Ghetto

Getto
Structural skeleton of the Great Synagogue’s dome
(Podlaskie Museum in Białystok)

The estimated number of Jews concentrated in the ghettos on the area of the pre-war białostockie voivodeship is about 100 thousand people. The Białystok’s ghetto was one of the biggest in the region, approximately 40 to 60 thousand of people are estimated to live there. It comprised the downtown with streets such as: Jurowiecka, Nowy Świat, Fabryczna etc. The main gate to the Jewish district was located in Kupiecka Street, near the junction with Lipowa Street.
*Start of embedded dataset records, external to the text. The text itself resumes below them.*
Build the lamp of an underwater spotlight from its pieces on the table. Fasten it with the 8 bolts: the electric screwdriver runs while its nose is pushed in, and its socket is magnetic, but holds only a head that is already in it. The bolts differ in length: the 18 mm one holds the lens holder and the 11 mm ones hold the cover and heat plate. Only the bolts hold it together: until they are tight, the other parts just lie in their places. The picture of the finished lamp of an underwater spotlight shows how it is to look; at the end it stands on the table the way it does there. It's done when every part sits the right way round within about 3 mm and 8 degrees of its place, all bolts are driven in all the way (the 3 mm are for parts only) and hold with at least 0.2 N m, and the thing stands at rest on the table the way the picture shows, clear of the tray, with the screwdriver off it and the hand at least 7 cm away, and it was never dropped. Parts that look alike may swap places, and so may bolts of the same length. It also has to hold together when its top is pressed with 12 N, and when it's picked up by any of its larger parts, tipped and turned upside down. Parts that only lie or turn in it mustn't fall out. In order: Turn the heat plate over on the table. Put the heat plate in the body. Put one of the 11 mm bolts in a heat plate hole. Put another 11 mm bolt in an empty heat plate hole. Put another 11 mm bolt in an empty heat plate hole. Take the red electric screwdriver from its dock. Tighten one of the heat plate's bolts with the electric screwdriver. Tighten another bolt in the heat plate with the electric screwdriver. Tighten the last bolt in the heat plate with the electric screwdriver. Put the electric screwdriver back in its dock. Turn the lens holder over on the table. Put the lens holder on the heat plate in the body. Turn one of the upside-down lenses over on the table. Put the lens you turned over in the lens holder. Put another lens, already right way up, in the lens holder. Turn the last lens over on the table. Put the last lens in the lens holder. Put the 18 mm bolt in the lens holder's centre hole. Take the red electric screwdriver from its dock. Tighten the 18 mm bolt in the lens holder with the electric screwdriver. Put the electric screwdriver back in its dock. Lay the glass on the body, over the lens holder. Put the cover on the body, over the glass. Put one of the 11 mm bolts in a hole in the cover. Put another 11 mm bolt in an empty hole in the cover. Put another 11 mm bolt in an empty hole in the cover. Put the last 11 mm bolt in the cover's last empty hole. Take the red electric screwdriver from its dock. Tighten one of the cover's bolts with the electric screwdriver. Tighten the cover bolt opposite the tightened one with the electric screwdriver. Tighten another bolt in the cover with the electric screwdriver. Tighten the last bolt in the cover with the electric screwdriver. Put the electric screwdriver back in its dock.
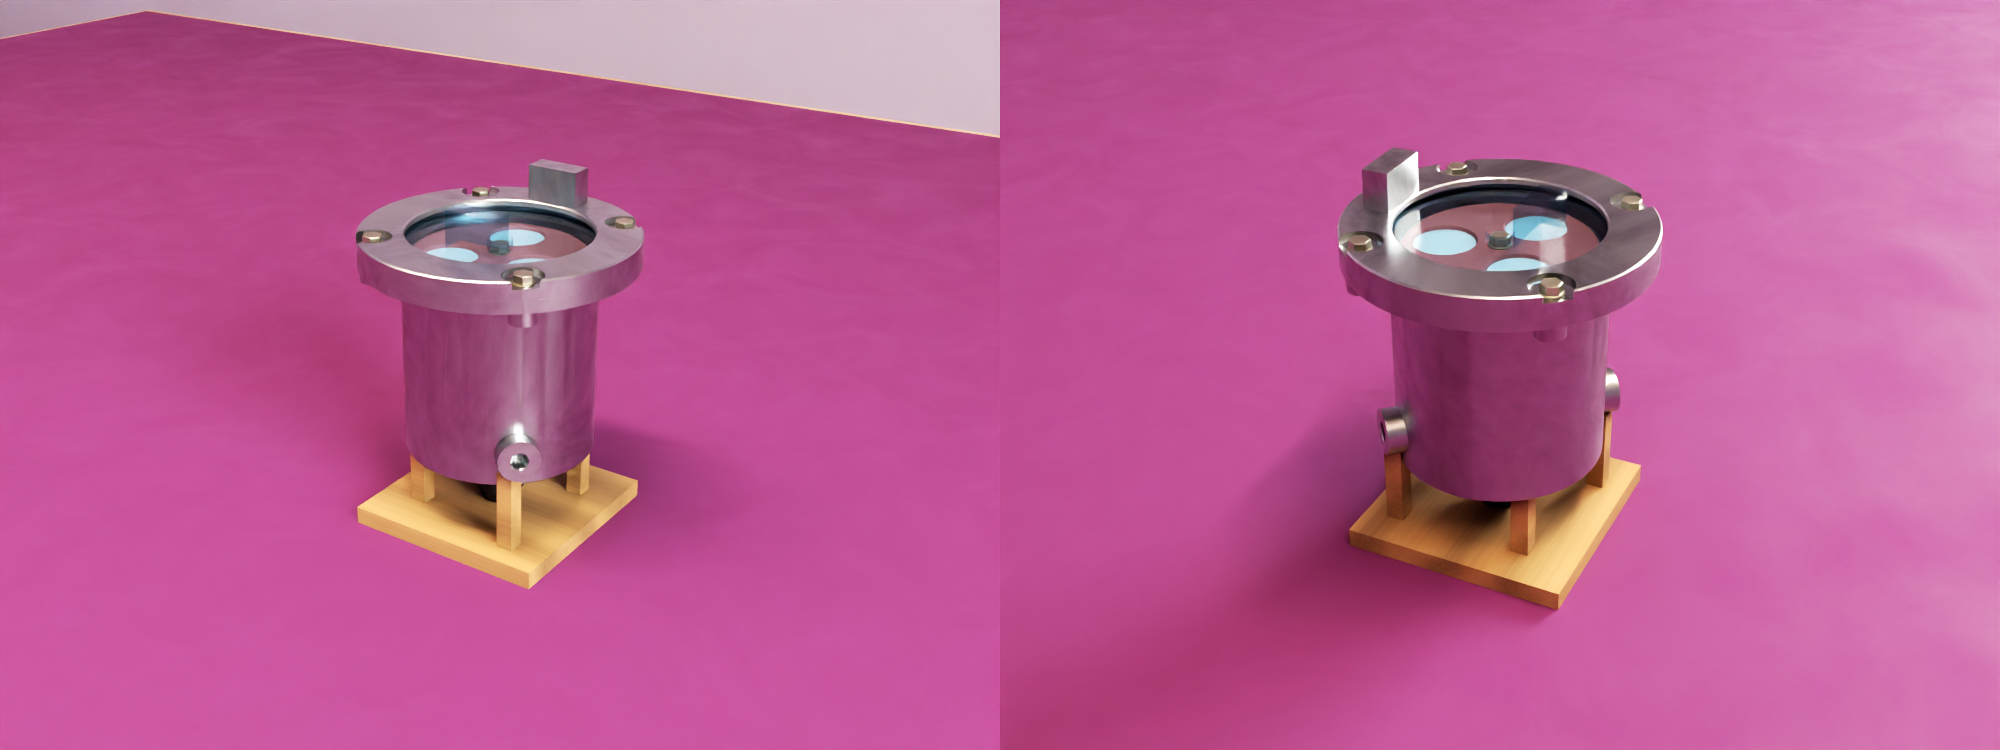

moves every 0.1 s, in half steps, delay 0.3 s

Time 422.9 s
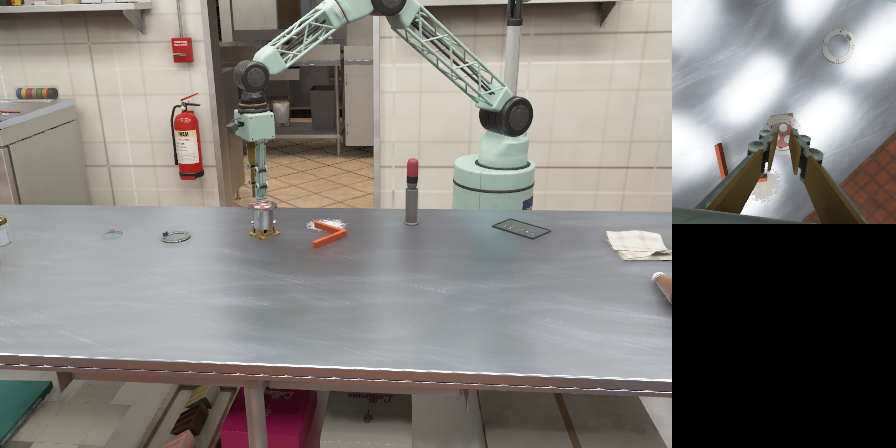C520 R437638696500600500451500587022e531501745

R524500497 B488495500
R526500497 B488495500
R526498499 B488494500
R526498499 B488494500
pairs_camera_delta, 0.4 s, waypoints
In the ghetto there were workshops operating within the German Manufacturing Zone. Jews worked mainly in the textile factories producing the goods for the German army. They received starvation daily rations for their labour. A worker was entitled to a portion of 500 g of bread (later reduced to 350 g) for a 12-hour work shift. The elderly and ill people got even smaller portions. The daily wage was 1.2 mark while a loaf of bread cost 2.5 marks and a bar of butter 20 marks on the “black market”. In 1943 the food prices doubled. Białystok’s Judenrat deluded themselves that obedience and productivity at work for the Third Reich industry would prevent extermination. Therefore, all acts of disobedience and collaboration with the Polish underground institutions were disapproved.

In August 1943, Jewish independence fighters organised an uprising in the ghetto. Their aim was to force the wooden fence and escape to the Knyszyn Forest. Most of insurgents died, only few of them managed to hide and survive. Soon after, Germans liquidated the ghetto, and its inhabitants were transported to extermination camps in Treblinka and Auschwitz-Birkenau.
The end of the Jewish population’s road were death camps, gas chambers and crematories.